HAYES IN THE HOUSE: Captain Tom's fortitude knew no bounds
In Britain’s long history, few men’s crowning accomplishment has come at the age of 99.
Yet, on the eve of his centenary, Captain Tom Moore’s determination to lift the spirits of a frightened, grieving nation, won the hearts of the people.
Setting out on a mission to walk 100 laps of his garden in 10 days – no small endeavour for a man who had broken his hip, received a double knee replacement and been treated for skin cancer (!) – his fortitude knew no bounds.

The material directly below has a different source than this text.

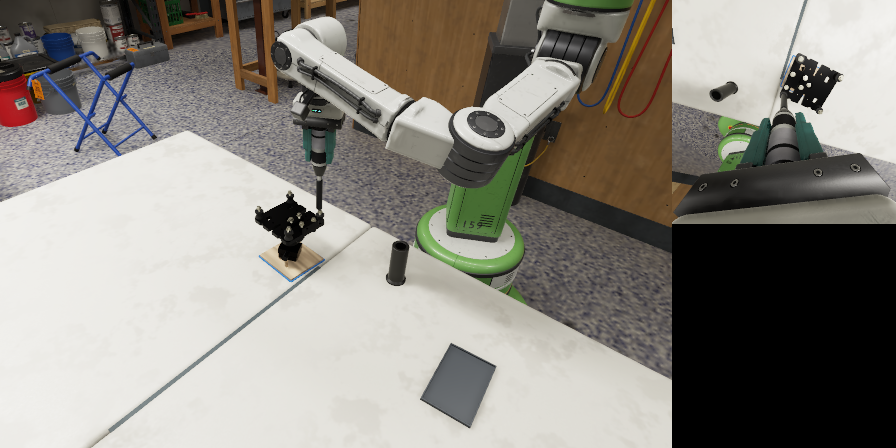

Who then would have predicted the rise to stardom of a man who had previously come no closer to fame than a brief appearance on the
television programme Blankety Blank?
By the time his 100th lap was complete, Sir Tom – impeccably clad in his medal-emblazoned blazer and flanked by a guard of honour – had raised an astonishing £33million for good causes.
This gargantuan effort was movingly marked, as the Queen emerged for her first public appearance since the beginning of national lockdown to confer a knighthood on Tom Moore in the quadrant at Windsor Castle.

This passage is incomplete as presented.